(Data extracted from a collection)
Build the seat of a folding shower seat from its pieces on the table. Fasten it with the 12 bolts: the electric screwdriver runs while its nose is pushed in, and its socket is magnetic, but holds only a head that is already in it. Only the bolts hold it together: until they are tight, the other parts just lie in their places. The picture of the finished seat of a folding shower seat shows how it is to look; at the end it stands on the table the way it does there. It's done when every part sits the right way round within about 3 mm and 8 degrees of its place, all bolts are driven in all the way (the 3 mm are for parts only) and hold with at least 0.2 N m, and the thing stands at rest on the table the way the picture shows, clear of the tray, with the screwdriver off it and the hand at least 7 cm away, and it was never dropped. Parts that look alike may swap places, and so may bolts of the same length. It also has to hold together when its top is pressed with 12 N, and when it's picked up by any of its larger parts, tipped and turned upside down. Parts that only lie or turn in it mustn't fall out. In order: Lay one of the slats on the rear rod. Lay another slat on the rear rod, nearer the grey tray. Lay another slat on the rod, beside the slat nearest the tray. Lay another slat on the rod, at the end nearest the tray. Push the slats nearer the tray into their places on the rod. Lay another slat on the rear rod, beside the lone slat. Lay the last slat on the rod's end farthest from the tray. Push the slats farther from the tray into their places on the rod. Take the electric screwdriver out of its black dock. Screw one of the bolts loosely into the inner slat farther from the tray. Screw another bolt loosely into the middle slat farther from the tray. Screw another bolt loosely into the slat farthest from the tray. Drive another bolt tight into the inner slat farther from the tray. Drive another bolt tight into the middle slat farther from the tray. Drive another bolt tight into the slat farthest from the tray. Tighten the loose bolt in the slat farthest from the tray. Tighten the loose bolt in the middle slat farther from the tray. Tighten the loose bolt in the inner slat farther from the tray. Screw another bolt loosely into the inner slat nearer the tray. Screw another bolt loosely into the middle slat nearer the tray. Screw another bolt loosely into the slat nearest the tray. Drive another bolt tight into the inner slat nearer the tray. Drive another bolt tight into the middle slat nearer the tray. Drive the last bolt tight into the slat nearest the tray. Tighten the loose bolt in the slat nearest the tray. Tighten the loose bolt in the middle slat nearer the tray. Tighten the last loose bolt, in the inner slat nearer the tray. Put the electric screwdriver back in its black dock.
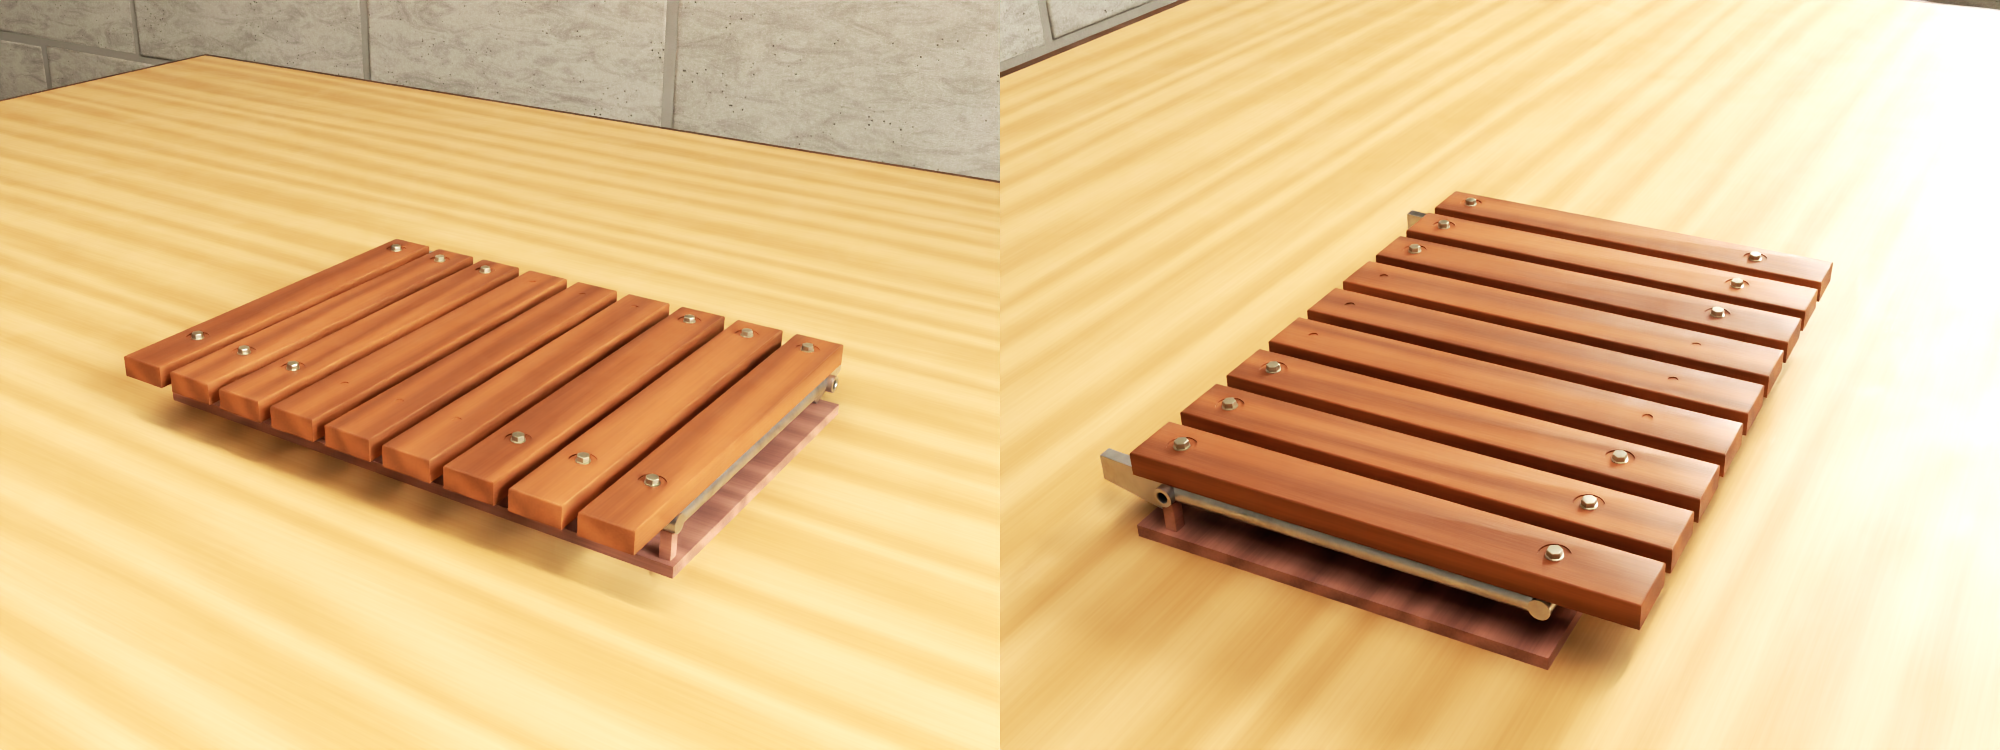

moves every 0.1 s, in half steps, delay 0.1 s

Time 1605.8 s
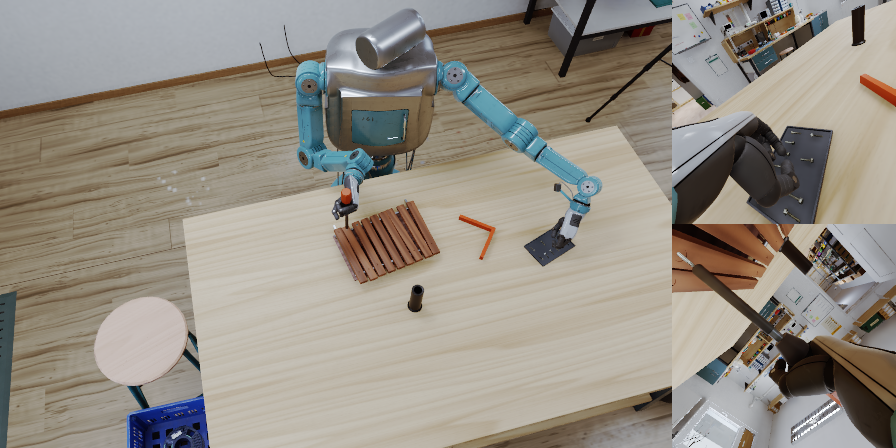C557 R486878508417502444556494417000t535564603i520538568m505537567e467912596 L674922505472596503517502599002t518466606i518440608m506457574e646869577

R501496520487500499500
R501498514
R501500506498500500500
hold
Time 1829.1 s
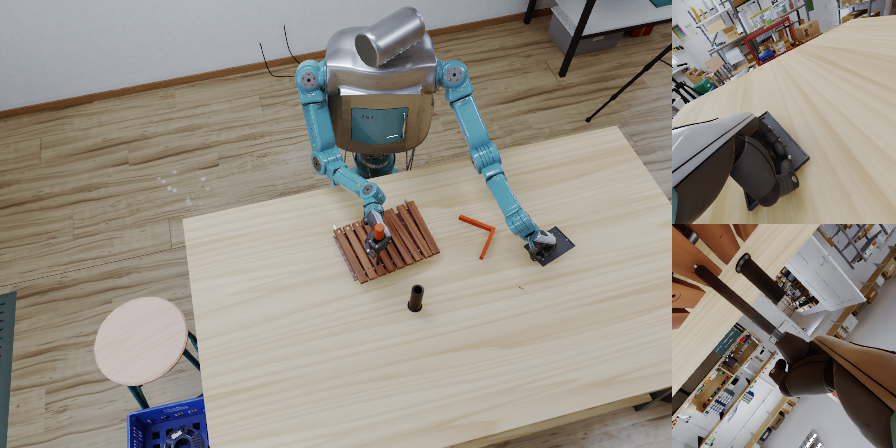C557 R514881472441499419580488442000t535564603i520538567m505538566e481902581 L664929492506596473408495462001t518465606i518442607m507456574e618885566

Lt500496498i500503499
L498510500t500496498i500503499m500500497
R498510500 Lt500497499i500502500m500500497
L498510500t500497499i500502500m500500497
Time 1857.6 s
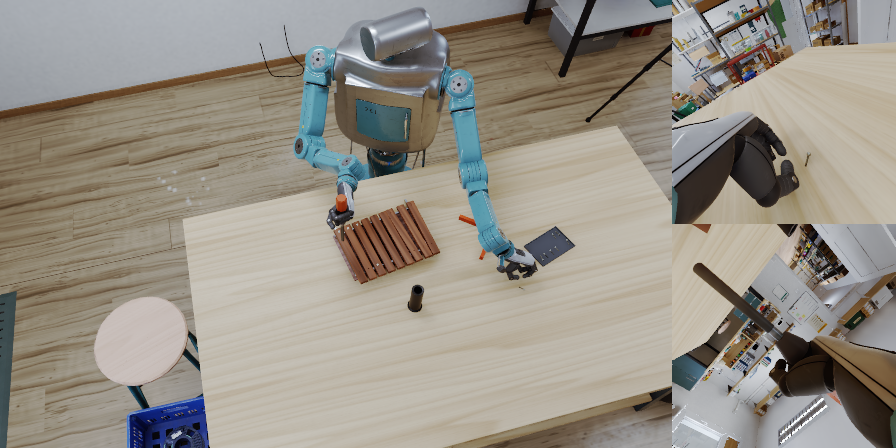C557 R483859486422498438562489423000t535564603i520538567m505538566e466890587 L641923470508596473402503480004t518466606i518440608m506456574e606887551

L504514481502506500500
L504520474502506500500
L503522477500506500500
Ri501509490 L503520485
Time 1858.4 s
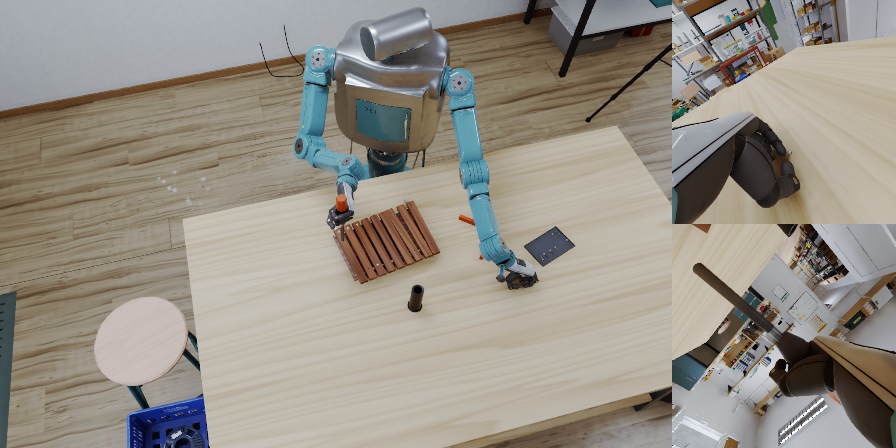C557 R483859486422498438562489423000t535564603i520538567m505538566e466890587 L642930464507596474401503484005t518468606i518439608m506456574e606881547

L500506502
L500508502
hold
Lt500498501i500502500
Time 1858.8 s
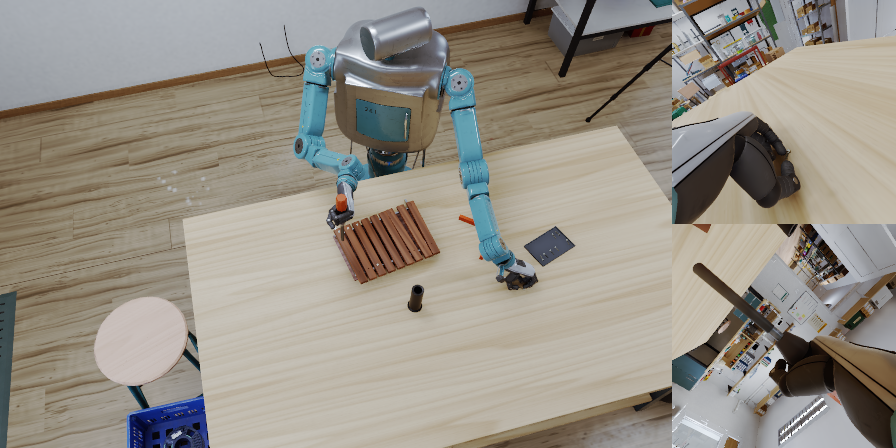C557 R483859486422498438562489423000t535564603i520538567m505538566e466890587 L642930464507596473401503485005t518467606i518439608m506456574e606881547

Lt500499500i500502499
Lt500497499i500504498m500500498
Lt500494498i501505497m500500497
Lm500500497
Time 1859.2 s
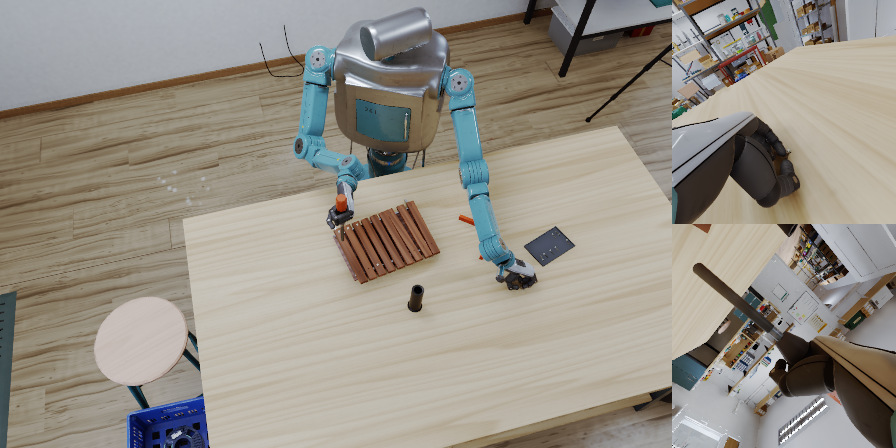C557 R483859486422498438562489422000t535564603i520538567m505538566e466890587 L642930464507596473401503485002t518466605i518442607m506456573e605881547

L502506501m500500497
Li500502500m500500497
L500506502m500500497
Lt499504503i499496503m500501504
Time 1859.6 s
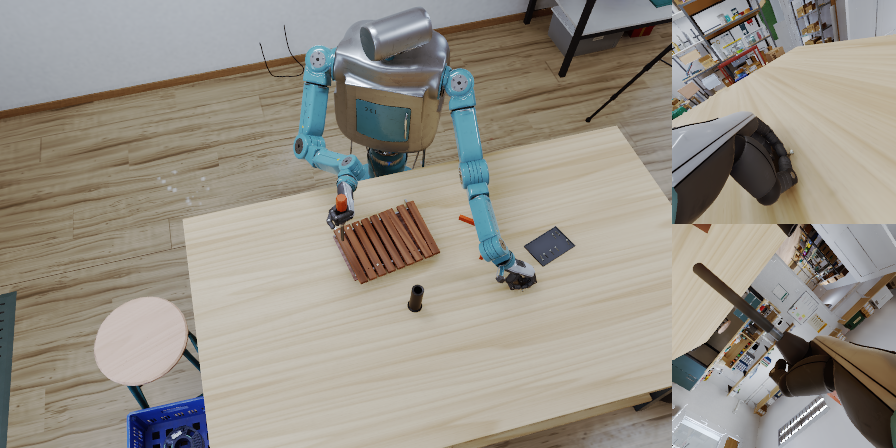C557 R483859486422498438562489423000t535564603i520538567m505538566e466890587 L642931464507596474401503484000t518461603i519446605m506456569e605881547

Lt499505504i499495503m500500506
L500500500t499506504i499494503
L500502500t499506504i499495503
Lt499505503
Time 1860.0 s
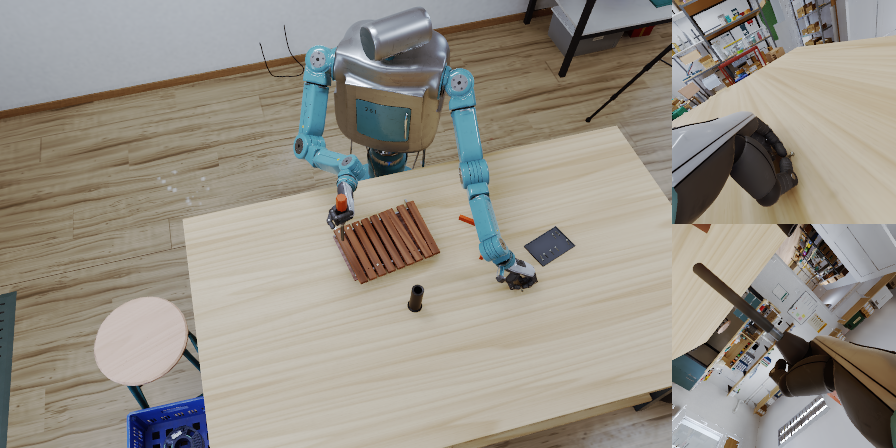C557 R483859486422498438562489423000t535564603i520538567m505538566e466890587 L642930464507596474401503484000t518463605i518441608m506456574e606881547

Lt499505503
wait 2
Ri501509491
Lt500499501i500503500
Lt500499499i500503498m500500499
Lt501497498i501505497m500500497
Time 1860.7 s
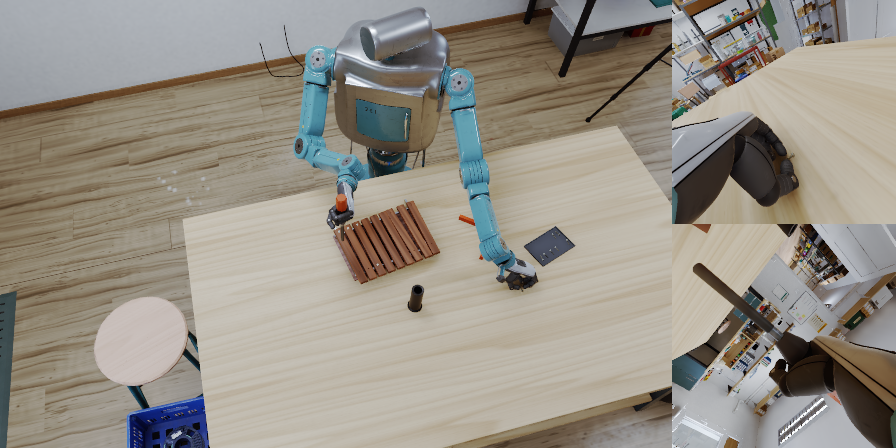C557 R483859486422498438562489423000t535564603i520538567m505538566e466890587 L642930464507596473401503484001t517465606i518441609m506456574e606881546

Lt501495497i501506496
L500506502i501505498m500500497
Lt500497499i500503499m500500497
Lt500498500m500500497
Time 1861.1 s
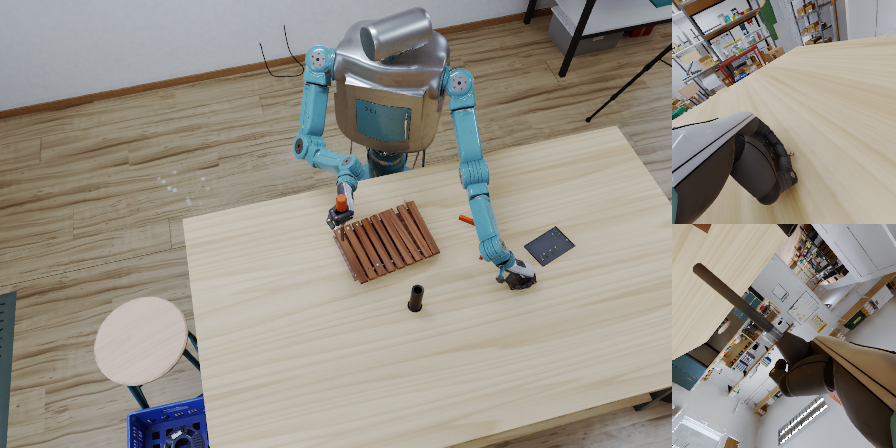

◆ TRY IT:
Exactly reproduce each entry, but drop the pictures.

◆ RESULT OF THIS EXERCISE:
Build the seat of a folding shower seat from its pieces on the table. Fasten it with the 12 bolts: the electric screwdriver runs while its nose is pushed in, and its socket is magnetic, but holds only a head that is already in it. Only the bolts hold it together: until they are tight, the other parts just lie in their places. The picture of the finished seat of a folding shower seat shows how it is to look; at the end it stands on the table the way it does there. It's done when every part sits the right way round within about 3 mm and 8 degrees of its place, all bolts are driven in all the way (the 3 mm are for parts only) and hold with at least 0.2 N m, and the thing stands at rest on the table the way the picture shows, clear of the tray, with the screwdriver off it and the hand at least 7 cm away, and it was never dropped. Parts that look alike may swap places, and so may bolts of the same length. It also has to hold together when its top is pressed with 12 N, and when it's picked up by any of its larger parts, tipped and turned upside down. Parts that only lie or turn in it mustn't fall out. In order: Lay one of the slats on the rear rod. Lay another slat on the rear rod, nearer the grey tray. Lay another slat on the rod, beside the slat nearest the tray. Lay another slat on the rod, at the end nearest the tray. Push the slats nearer the tray into their places on the rod. Lay another slat on the rear rod, beside the lone slat. Lay the last slat on the rod's end farthest from the tray. Push the slats farther from the tray into their places on the rod. Take the electric screwdriver out of its black dock. Screw one of the bolts loosely into the inner slat farther from the tray. Screw another bolt loosely into the middle slat farther from the tray. Screw another bolt loosely into the slat farthest from the tray. Drive another bolt tight into the inner slat farther from the tray. Drive another bolt tight into the middle slat farther from the tray. Drive another bolt tight into the slat farthest from the tray. Tighten the loose bolt in the slat farthest from the tray. Tighten the loose bolt in the middle slat farther from the tray. Tighten the loose bolt in the inner slat farther from the tray. Screw another bolt loosely into the inner slat nearer the tray. Screw another bolt loosely into the middle slat nearer the tray. Screw another bolt loosely into the slat nearest the tray. Drive another bolt tight into the inner slat nearer the tray. Drive another bolt tight into the middle slat nearer the tray. Drive the last bolt tight into the slat nearest the tray. Tighten the loose bolt in the slat nearest the tray. Tighten the loose bolt in the middle slat nearer the tray. Tighten the last loose bolt, in the inner slat nearer the tray. Put the electric screwdriver back in its black dock.

moves every 0.1 s, in half steps, delay 0.1 s

Time 1605.8 s
C557 R486878508417502444556494417000t535564603i520538568m505537567e467912596 L674922505472596503517502599002t518466606i518440608m506457574e646869577

R501496520487500499500
R501498514
R501500506498500500500
hold
Time 1829.1 s
C557 R514881472441499419580488442000t535564603i520538567m505538566e481902581 L664929492506596473408495462001t518465606i518442607m507456574e618885566

Lt500496498i500503499
L498510500t500496498i500503499m500500497
R498510500 Lt500497499i500502500m500500497
L498510500t500497499i500502500m500500497
Time 1857.6 s
C557 R483859486422498438562489423000t535564603i520538567m505538566e466890587 L641923470508596473402503480004t518466606i518440608m506456574e606887551

L504514481502506500500
L504520474502506500500
L503522477500506500500
Ri501509490 L503520485
Time 1858.4 s
C557 R483859486422498438562489423000t535564603i520538567m505538566e466890587 L642930464507596474401503484005t518468606i518439608m506456574e606881547

L500506502
L500508502
hold
Lt500498501i500502500
Time 1858.8 s
C557 R483859486422498438562489423000t535564603i520538567m505538566e466890587 L642930464507596473401503485005t518467606i518439608m506456574e606881547

Lt500499500i500502499
Lt500497499i500504498m500500498
Lt500494498i501505497m500500497
Lm500500497
Time 1859.2 s
C557 R483859486422498438562489422000t535564603i520538567m505538566e466890587 L642930464507596473401503485002t518466605i518442607m506456573e605881547

L502506501m500500497
Li500502500m500500497
L500506502m500500497
Lt499504503i499496503m500501504
Time 1859.6 s
C557 R483859486422498438562489423000t535564603i520538567m505538566e466890587 L642931464507596474401503484000t518461603i519446605m506456569e605881547

Lt499505504i499495503m500500506
L500500500t499506504i499494503
L500502500t499506504i499495503
Lt499505503
Time 1860.0 s
C557 R483859486422498438562489423000t535564603i520538567m505538566e466890587 L642930464507596474401503484000t518463605i518441608m506456574e606881547

Lt499505503
wait 2
Ri501509491
Lt500499501i500503500
Lt500499499i500503498m500500499
Lt501497498i501505497m500500497
Time 1860.7 s
C557 R483859486422498438562489423000t535564603i520538567m505538566e466890587 L642930464507596473401503484001t517465606i518441609m506456574e606881546

Lt501495497i501506496
L500506502i501505498m500500497
Lt500497499i500503499m500500497
Lt500498500m500500497
Time 1861.1 s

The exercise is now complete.